Admins may want to lower max_ptes_none, if not, khugepaged may
aggressively collapse single allocations into hugepages.

RFC note
==========
Im not sure if im missing anything related to the mTHP
changes. I think now that we have hugepage_pmd_enabled in
commit 00f58104202c ("mm: fix khugepaged activation policy") everything
should work as expected.

Nico Pache (2):
mm: defer THP insertion to khugepaged
mm: document transparent_hugepage=defer usage

Documentation/admin-guide/mm/transhuge.rst | 18 ++++++++++---
include/linux/huge_mm.h | 15 +++++++++--
mm/huge_memory.c | 31 +++++++++++++++++++---
3 files changed, 55 insertions(+), 9 deletions(-)
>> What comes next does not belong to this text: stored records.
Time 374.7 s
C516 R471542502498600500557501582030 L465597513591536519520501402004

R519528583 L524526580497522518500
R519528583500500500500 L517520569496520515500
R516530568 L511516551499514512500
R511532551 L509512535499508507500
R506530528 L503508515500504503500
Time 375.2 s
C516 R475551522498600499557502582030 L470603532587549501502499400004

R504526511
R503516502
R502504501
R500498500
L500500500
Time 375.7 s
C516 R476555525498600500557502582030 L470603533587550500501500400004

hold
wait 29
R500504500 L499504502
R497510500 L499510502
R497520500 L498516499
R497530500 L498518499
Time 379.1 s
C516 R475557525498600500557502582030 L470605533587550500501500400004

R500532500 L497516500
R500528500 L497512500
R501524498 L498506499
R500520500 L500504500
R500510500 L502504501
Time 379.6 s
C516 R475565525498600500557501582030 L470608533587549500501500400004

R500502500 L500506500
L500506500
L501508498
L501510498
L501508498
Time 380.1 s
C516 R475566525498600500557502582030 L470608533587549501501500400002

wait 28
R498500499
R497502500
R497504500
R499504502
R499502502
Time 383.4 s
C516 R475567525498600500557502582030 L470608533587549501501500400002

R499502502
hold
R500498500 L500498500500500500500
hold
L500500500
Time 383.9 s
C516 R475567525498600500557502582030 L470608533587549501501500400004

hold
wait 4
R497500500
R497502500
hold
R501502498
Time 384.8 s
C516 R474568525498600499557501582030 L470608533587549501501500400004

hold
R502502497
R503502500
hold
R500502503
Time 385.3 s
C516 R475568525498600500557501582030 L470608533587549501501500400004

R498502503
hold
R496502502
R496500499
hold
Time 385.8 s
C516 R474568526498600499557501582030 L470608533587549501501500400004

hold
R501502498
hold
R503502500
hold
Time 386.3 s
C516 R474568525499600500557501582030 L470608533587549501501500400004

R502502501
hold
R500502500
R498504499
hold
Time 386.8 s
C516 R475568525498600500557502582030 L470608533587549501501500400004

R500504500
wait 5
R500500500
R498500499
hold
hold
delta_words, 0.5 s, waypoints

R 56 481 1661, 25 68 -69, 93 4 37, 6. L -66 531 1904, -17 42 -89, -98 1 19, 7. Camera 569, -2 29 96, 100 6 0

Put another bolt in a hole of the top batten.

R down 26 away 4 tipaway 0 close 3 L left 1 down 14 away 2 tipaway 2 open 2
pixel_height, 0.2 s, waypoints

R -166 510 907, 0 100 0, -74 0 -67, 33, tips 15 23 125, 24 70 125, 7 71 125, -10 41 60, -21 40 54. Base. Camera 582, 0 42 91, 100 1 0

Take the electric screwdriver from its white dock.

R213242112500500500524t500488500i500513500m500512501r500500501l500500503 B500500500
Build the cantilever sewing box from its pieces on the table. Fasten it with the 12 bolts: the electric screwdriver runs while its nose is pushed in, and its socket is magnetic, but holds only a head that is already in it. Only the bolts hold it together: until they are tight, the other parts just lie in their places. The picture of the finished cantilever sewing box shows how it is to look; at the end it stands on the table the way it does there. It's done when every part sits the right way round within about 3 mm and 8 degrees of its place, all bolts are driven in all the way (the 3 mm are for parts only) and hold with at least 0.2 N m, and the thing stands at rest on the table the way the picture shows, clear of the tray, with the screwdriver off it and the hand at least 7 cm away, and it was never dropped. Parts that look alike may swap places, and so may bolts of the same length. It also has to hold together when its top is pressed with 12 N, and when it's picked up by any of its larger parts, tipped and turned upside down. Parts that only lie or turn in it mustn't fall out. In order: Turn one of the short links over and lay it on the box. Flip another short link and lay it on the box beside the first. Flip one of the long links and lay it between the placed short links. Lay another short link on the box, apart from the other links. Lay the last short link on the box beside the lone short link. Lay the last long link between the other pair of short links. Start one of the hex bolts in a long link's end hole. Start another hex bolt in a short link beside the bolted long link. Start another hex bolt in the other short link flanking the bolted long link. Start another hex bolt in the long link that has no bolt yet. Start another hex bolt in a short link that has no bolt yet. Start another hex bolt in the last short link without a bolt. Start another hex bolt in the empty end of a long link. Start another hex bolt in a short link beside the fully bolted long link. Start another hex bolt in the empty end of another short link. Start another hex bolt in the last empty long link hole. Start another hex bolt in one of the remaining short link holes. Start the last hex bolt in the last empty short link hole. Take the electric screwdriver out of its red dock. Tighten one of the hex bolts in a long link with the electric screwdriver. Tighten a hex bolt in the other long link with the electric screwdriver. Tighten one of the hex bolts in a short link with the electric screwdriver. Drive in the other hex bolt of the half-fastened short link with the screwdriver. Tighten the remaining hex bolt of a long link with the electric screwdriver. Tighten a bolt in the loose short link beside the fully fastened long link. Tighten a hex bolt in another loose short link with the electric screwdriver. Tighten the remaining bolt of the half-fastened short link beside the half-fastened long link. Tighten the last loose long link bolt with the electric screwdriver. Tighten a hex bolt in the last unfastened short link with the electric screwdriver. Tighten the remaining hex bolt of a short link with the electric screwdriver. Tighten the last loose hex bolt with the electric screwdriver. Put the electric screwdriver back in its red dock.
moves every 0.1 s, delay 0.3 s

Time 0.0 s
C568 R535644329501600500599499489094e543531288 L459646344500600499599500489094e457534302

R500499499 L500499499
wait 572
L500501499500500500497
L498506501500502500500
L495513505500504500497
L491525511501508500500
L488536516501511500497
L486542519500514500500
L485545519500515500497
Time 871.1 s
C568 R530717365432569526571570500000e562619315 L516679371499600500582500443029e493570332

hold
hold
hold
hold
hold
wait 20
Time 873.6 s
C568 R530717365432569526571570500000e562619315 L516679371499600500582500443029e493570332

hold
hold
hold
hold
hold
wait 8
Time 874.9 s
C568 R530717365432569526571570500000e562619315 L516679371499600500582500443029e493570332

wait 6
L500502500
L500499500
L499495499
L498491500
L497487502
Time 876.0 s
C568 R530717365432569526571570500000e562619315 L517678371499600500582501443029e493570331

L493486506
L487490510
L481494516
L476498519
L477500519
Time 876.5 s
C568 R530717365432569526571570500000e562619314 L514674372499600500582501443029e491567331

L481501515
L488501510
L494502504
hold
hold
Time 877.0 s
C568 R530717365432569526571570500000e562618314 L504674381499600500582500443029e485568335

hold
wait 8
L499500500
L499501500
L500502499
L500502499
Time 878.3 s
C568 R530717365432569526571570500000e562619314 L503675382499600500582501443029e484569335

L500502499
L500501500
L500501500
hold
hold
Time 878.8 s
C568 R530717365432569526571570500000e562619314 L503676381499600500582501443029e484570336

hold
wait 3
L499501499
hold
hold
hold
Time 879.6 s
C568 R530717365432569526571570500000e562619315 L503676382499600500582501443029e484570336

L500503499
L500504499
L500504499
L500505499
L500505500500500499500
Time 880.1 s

Cc: Andrew Morton <akpm@xxxxxxxxxxxxxxxxxxxx>
Cc: David Hildenbrand <david@xxxxxxxxxx>
Cc: Matthew Wilcox <willy@xxxxxxxxxxxxx>
Cc: Barry Song <baohua@xxxxxxxxxx>
Cc: Ryan Roberts <ryan.roberts@xxxxxxx>
Cc: Baolin Wang <baolin.wang@xxxxxxxxxxxxxxxxx>
Cc: Lance Yang <ioworker0@xxxxxxxxx>
Cc: Peter Xu <peterx@xxxxxxxxxx>
Cc: Zi Yan <ziy@xxxxxxxxxx>
Cc: Rafael Aquini <aquini@xxxxxxxxxx>
Cc: Andrea Arcangeli <aarcange@xxxxxxxxxx>
Cc: Jonathan Corbet <corbet@xxxxxxx>
--
2.45.2